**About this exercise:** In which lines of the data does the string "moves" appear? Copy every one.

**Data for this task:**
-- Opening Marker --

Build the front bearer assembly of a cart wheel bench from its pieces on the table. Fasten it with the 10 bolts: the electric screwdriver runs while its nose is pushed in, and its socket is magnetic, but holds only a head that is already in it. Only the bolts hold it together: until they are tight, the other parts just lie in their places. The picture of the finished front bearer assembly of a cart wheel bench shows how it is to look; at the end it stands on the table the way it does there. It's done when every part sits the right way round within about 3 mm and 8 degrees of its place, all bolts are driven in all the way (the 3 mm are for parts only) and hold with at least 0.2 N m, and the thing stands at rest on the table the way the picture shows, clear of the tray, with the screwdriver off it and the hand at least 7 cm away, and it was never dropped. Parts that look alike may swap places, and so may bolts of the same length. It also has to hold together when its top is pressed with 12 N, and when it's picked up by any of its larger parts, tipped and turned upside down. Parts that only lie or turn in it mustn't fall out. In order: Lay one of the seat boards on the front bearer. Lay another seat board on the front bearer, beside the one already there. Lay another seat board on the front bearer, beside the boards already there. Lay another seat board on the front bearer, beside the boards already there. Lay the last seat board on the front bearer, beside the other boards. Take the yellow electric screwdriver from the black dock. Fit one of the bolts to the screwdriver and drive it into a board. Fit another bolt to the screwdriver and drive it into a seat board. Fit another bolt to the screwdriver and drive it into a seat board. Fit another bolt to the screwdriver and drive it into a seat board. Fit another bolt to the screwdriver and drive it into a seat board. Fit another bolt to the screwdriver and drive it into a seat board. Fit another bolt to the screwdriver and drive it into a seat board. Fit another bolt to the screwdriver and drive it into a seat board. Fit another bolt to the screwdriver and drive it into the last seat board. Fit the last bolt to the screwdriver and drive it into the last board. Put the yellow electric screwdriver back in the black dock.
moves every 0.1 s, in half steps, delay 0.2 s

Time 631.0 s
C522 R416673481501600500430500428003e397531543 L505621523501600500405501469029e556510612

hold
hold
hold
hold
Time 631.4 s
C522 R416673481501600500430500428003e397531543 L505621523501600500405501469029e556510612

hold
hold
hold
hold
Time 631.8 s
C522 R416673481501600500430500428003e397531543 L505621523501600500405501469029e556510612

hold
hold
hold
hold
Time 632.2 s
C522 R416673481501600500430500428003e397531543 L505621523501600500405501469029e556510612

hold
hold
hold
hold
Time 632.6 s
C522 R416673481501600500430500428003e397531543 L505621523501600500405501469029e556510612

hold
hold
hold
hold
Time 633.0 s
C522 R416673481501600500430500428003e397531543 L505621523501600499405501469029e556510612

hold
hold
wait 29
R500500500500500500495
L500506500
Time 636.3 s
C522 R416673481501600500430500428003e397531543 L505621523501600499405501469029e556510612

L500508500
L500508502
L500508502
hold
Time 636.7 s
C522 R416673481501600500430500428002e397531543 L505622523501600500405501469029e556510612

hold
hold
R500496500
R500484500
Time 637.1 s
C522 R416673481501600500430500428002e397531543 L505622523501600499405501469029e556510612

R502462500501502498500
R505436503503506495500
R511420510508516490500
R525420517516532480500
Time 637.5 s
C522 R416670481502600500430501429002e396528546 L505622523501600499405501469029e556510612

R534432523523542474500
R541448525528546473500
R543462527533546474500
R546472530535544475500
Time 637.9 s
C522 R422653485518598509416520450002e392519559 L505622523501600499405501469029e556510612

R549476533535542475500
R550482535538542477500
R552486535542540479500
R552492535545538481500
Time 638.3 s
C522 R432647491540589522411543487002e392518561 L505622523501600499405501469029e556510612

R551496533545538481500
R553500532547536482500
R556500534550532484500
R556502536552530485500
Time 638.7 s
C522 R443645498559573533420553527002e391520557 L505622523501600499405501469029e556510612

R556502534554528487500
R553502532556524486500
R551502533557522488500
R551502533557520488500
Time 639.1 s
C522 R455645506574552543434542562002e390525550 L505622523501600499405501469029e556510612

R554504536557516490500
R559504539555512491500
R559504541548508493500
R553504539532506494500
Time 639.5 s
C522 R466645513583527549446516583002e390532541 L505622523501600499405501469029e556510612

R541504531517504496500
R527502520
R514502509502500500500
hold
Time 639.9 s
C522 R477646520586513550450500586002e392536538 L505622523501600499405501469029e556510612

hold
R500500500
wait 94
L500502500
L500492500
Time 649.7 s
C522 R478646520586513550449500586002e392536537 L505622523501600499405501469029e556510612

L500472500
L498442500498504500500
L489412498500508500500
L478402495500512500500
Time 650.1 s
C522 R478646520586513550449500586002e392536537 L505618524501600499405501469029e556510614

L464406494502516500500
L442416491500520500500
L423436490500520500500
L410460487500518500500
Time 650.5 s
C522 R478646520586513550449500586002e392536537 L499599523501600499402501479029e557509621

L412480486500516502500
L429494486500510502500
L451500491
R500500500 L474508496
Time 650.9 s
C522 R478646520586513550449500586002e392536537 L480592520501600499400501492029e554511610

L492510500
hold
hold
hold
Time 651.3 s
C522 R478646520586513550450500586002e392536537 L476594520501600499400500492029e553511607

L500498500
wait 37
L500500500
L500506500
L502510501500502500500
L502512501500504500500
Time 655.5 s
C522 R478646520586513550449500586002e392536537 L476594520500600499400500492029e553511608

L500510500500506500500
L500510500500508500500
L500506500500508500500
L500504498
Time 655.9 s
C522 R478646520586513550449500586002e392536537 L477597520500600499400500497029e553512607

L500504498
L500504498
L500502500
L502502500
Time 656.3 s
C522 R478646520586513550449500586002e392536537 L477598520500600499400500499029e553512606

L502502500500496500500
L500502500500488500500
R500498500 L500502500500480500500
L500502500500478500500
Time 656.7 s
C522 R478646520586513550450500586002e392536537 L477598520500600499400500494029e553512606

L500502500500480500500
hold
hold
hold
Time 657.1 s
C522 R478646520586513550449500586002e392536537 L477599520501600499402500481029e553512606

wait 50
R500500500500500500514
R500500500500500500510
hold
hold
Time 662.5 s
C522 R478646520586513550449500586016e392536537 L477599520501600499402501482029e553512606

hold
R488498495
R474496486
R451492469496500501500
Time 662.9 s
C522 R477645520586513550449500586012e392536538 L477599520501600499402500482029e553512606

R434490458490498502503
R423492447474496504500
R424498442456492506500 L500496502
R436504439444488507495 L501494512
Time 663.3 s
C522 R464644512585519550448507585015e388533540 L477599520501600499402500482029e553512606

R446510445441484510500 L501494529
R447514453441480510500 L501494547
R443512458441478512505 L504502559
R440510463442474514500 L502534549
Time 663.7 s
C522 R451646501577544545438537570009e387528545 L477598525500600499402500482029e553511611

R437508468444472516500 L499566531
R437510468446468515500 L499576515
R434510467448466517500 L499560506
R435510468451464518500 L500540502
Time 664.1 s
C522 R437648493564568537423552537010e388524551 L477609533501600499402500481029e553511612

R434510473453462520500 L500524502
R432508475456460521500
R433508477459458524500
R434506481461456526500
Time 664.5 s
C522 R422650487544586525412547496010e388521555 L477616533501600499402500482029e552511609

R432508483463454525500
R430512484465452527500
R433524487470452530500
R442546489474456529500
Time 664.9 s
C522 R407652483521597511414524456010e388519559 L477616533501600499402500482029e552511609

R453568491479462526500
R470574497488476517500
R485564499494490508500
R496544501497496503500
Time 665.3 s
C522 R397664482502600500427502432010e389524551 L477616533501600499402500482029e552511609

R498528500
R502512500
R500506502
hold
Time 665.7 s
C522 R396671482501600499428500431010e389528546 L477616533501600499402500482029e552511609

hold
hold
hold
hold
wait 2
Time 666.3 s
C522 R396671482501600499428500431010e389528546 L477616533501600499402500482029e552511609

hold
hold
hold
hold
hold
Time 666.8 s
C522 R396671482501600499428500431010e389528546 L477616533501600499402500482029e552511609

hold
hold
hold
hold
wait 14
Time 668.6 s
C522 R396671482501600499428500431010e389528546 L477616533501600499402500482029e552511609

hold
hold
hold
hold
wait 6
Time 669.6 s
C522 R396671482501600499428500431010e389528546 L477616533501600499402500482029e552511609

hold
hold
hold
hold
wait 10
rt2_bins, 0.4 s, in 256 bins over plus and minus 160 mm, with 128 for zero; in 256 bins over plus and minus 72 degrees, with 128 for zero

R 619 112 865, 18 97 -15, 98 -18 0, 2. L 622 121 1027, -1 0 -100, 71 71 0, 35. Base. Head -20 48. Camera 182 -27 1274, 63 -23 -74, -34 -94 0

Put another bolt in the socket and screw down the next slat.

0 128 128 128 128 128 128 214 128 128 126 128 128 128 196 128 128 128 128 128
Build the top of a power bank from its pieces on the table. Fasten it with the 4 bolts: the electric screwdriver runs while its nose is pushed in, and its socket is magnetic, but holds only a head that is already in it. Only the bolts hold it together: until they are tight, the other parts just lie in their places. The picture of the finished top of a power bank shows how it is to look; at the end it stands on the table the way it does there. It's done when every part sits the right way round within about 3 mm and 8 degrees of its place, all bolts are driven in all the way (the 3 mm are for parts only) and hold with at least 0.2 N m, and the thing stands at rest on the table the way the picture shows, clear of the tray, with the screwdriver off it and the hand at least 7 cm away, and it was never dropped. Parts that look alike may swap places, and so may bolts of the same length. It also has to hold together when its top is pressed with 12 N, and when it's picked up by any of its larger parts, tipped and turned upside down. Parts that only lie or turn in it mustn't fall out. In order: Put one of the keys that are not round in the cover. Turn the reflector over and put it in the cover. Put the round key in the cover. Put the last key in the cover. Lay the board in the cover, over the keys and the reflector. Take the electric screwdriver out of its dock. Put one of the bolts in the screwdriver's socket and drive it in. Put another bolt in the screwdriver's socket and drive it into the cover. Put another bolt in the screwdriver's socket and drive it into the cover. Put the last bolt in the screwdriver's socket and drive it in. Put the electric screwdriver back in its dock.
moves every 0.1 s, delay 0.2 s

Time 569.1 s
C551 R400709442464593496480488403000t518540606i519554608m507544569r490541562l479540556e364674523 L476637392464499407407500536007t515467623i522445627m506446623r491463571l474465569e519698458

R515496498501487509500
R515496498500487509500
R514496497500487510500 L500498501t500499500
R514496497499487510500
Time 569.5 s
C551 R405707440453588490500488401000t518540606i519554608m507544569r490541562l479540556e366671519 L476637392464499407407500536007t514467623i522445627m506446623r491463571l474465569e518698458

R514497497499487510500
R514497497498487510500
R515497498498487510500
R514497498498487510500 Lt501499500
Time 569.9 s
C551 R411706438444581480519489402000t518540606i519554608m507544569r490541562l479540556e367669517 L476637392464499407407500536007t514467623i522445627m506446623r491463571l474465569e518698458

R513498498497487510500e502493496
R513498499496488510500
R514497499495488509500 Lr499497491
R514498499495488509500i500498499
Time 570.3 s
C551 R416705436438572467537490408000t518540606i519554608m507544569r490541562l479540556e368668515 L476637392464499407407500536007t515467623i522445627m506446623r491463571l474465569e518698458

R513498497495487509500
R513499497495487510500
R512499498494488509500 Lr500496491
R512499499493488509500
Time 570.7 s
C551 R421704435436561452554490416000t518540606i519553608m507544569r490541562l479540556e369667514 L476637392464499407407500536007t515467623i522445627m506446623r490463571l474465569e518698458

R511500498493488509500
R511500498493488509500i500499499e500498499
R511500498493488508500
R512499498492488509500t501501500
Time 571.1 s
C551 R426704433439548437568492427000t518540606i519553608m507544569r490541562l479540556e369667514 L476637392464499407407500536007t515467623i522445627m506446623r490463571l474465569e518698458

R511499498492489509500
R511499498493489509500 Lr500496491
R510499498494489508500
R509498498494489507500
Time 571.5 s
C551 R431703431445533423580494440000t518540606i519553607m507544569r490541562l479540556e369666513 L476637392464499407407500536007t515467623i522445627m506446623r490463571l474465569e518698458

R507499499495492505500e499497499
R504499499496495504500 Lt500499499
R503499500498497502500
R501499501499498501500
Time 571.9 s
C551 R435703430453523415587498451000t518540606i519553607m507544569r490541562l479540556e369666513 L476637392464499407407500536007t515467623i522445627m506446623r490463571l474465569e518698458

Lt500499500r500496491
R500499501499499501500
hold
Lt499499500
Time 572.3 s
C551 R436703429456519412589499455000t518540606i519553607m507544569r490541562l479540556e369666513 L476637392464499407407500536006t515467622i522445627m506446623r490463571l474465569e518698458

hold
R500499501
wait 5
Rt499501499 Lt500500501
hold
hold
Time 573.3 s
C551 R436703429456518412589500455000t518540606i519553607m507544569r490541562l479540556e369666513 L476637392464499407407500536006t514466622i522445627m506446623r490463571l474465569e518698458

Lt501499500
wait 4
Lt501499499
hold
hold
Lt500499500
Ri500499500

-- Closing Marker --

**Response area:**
moves every 0.1 s, in half steps, delay 0.2 s
moves every 0.1 s, delay 0.2 s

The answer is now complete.